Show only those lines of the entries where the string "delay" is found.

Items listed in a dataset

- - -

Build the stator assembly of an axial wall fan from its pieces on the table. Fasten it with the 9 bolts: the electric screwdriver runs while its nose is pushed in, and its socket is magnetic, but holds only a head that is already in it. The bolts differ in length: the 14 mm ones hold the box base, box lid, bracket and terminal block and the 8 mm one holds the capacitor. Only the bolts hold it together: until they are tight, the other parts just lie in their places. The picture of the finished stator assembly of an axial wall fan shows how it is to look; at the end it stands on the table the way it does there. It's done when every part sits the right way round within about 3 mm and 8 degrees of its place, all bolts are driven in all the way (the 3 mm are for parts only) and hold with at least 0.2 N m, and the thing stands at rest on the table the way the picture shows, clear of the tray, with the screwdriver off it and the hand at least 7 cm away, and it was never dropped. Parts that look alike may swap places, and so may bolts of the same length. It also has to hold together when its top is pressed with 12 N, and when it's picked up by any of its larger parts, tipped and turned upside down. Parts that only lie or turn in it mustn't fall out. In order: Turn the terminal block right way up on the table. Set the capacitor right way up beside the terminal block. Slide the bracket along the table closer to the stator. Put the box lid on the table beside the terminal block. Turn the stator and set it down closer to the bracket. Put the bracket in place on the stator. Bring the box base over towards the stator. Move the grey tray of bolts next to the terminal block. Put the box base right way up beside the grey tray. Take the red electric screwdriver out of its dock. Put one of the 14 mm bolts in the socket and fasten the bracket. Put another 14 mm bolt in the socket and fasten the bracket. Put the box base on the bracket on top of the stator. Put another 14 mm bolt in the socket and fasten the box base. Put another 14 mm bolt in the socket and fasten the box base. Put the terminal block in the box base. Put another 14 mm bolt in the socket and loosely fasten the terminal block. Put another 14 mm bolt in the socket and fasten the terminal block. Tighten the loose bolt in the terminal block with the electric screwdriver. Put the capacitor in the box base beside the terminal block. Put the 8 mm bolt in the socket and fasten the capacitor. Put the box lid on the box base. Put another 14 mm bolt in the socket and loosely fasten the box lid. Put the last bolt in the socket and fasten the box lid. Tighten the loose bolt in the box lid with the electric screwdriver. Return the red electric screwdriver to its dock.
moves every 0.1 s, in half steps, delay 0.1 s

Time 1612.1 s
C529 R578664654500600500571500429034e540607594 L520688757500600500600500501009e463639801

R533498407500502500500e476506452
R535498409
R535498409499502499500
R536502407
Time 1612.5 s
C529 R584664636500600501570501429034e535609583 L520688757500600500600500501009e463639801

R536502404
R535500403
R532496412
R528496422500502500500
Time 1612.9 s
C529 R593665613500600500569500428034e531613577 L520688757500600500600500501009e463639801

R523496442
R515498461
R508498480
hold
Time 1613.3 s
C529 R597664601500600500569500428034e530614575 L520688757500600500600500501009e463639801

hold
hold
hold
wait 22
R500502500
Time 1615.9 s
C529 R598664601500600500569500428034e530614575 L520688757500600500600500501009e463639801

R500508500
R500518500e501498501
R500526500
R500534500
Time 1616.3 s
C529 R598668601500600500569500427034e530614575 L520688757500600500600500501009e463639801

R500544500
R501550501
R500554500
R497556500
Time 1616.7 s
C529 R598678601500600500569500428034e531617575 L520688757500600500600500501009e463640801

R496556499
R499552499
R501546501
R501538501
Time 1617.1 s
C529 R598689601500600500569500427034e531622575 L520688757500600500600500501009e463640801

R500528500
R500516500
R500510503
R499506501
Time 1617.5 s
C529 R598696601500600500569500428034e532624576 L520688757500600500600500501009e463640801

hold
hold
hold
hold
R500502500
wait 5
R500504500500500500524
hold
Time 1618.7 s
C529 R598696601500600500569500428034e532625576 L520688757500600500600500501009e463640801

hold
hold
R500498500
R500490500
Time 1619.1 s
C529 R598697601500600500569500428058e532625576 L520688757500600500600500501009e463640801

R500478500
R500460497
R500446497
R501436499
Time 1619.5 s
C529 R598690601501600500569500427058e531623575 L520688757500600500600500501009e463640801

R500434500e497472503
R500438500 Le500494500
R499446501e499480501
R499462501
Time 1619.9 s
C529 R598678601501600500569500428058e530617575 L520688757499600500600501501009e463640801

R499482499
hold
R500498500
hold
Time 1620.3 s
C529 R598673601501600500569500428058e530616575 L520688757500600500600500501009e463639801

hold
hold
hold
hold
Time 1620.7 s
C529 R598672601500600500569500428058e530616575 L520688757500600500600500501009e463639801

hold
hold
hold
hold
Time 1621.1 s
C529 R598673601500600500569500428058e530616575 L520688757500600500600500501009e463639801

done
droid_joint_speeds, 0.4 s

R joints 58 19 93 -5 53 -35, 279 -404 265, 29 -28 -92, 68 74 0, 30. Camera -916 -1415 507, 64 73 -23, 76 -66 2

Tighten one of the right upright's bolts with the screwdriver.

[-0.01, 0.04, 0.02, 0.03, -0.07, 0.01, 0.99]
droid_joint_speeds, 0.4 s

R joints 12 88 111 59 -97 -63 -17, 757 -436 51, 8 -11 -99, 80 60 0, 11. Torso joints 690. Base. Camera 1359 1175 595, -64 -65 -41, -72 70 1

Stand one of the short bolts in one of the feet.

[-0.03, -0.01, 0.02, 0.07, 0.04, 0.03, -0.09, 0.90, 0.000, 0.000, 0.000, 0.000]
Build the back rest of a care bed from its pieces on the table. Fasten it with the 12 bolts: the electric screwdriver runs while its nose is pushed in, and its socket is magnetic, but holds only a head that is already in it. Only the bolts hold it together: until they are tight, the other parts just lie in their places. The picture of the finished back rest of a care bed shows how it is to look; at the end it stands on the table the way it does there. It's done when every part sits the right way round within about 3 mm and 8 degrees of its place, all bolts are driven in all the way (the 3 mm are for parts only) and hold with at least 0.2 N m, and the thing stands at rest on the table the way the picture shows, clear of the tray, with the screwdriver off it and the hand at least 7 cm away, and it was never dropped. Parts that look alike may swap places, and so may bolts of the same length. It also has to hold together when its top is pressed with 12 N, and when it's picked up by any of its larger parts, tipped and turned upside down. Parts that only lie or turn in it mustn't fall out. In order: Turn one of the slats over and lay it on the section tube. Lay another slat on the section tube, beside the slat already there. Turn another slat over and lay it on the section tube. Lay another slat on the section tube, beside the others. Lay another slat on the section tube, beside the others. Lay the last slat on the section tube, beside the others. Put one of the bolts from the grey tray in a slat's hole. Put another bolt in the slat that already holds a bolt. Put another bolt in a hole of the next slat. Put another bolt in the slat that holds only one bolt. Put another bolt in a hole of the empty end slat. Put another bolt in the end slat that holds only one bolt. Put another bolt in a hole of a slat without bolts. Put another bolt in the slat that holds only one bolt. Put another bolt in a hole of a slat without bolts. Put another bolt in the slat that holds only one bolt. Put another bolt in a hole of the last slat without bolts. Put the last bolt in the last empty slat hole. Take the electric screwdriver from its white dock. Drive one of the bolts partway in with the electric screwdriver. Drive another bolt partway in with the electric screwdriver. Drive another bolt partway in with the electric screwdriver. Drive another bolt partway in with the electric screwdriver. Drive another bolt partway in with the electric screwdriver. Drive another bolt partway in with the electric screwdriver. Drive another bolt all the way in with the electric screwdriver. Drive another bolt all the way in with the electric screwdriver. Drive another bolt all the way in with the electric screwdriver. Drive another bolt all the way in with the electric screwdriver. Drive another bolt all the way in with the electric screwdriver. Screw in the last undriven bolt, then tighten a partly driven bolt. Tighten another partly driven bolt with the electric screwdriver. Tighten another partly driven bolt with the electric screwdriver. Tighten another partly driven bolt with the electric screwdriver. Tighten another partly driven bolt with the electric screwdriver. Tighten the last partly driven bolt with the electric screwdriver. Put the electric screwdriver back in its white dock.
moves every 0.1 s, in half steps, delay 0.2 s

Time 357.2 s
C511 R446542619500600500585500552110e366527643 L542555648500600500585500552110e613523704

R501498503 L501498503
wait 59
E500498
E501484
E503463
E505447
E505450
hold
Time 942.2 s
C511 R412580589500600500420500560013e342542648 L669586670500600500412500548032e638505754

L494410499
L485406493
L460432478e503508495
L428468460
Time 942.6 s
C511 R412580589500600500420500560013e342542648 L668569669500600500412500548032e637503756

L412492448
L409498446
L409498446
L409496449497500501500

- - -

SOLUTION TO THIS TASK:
moves every 0.1 s, in half steps, delay 0.1 s
moves every 0.1 s, in half steps, delay 0.2 s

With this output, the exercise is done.